Too small to be of interest?
Finally, please don’t ever think you are too small to be of interest. I have security on my websites that tracks attacks. Here are some real time screen shots! I did tighten up my tolerance levels this past weekend so I’m hoping the numbers will come down on a go forward basis.
This post has gone a bit longer than I intended, but your security is of vital importance.
Please leave nothing to chance, secure your accounts with complex passwords as though they housed the family jewels. Honestly, I also bookmark the “pwned” links and check in every once in a while, as an extra precaution.
Very informative post. I make sure that I don’t click on links, especially if it has come from a stranger. Because phishing is considered to be the most popular way for hackers to wreak havoc.
Links in communication have to be treated with care, for sure. I sometimes get weird links from friends on Skype that are ‘phishing’ too. The friends are real – their accounts have definitely been compromised though. Learned that lesson the hard way.
Any emails from places where I do have an account are closed, then I open a new tab and go in to check myself without clicking links.
It’s a sad state of affairs that we have to concern ourselves with being hacked, but it is a real concern. I appreciate you sharing your experience and recommendations.
In reality, Christie, most of us probably aren’t even aware of what a large footprint we have online. It’s easy when they accuse you of something random – you can laugh it off, but when reality comes knocking… you have to listen!
This was an informative and timely reminder Agnes, so thanks very much for sharing examples of can happen and what to do about it. Shared on SM for #MLSTL
As Mother used to say: Fore-warned is fore-armed. Unfortunate, but the new reality. Thanks for the share, Debbie!

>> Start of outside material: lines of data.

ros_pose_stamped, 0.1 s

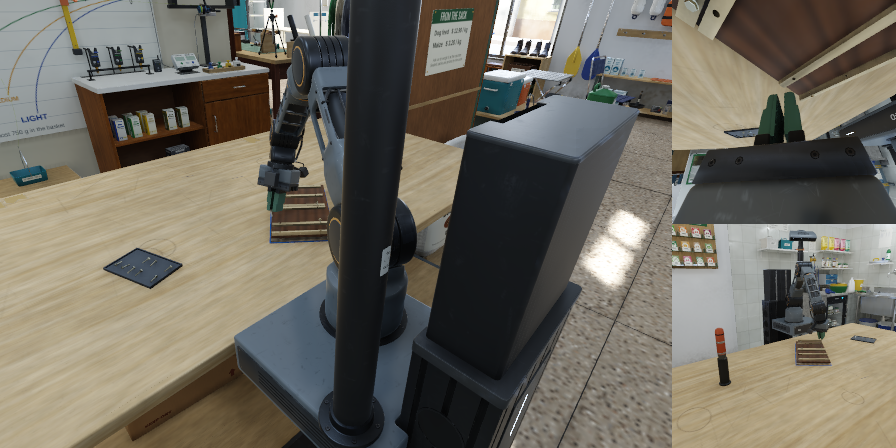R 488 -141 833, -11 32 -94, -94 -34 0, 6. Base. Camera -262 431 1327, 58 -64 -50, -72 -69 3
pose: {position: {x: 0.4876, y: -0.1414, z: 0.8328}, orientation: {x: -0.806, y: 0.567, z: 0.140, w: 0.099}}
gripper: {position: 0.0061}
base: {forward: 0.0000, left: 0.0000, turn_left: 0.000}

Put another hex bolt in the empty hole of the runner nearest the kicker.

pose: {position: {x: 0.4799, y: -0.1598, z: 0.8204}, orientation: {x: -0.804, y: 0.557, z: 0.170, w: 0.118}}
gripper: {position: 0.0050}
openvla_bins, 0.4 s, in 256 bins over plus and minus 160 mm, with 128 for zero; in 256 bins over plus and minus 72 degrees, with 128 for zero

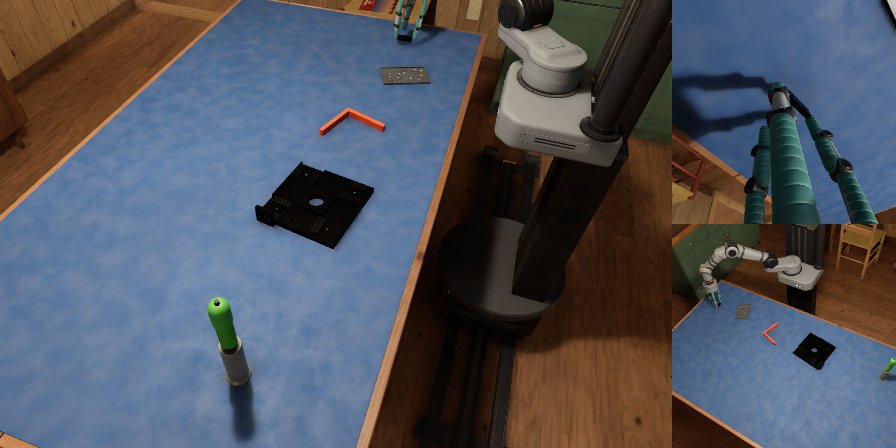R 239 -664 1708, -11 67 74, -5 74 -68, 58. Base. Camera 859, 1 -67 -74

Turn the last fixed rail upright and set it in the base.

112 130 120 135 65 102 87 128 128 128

My husband is extremely diligent when it comes to this sort of stuff. I’m more laid back about it. I guess it boils down to the fact that once you see how easily you can be hacked, you start to lift your due diligence. I’ll be giving it some thought.
Thanks for linking up with us at MLSTL and I’ve shared on my SM 🙂
I used to be laid back about it too, Leanne. But a techie friend nagged me to tighten things up, which I mostly did. It was the above-mentioned email that jolted me though – that they had a valid password! Go give your husband a(nother) hug!!

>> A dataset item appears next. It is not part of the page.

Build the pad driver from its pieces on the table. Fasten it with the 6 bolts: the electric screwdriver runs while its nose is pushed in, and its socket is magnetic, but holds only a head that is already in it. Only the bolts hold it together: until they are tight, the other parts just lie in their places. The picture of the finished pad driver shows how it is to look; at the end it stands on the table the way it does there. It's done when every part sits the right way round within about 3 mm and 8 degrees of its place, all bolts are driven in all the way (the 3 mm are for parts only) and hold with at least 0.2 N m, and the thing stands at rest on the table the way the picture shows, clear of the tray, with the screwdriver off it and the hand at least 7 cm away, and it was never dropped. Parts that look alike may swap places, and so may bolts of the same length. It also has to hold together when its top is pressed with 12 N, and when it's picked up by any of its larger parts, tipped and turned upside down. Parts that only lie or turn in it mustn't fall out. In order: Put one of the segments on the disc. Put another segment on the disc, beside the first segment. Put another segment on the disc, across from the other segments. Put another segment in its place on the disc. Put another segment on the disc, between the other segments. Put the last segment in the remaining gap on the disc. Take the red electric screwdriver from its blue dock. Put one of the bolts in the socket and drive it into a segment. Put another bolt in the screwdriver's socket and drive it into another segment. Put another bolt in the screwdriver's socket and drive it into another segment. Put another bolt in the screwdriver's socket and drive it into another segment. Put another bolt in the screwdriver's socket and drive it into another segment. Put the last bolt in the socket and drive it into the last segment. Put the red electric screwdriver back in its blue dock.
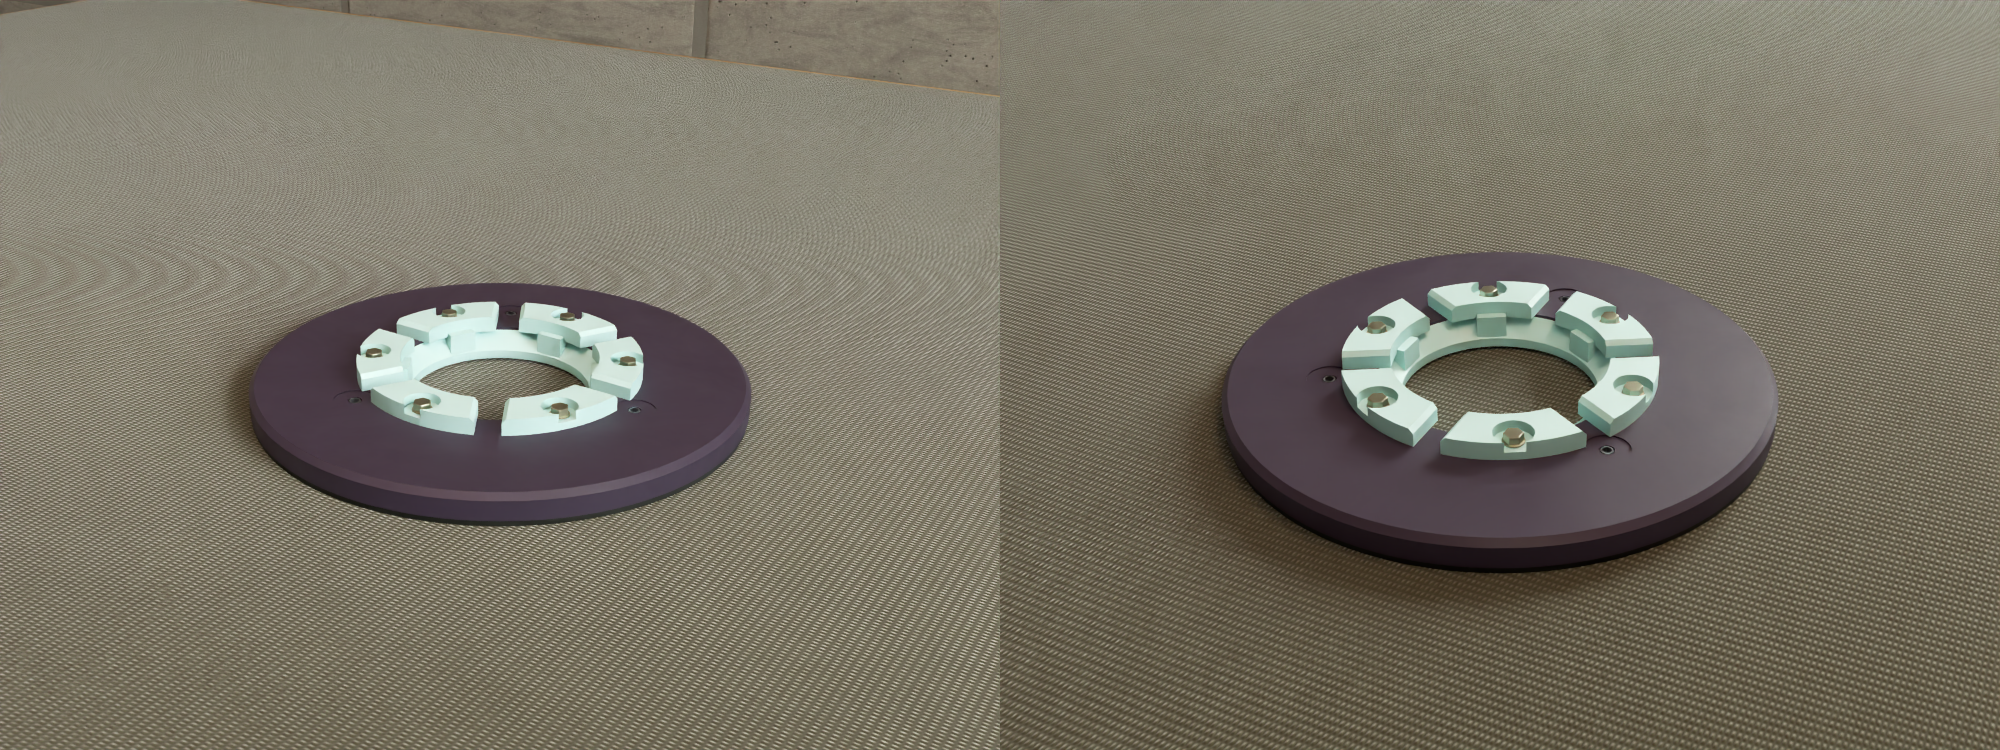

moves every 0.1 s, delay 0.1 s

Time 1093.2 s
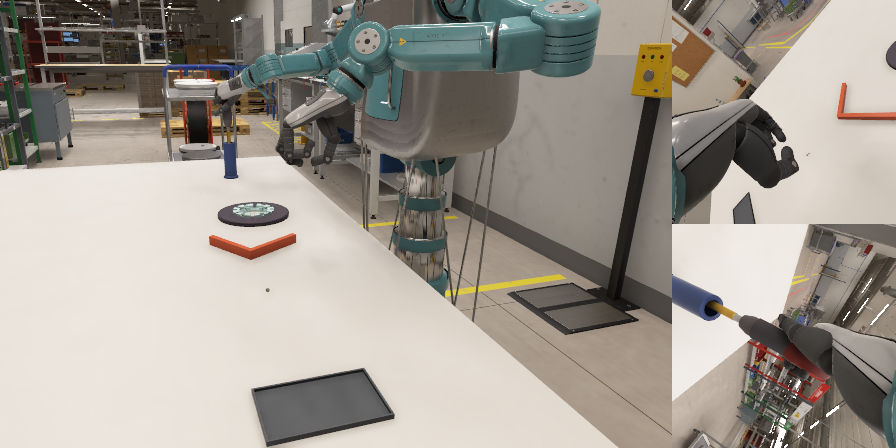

Some fantastic tips here Agnes, thank you! Unfortunately some of the examples you’ve used here have happened to me! It’s a scary online world sometimes! Gotta be careful so thanks for the links and tips!
You’re very welcome, Min. I find so many people don’t realize how easy it can actually be to protect yourself online. If these tips help just a few people I’m happy!
OMG Thank you Agnes for this timely reminder!
I’d like to say “It’s a pleasure, Robin” but I wish the whole thing wasn’t necessary!! Safe passwording!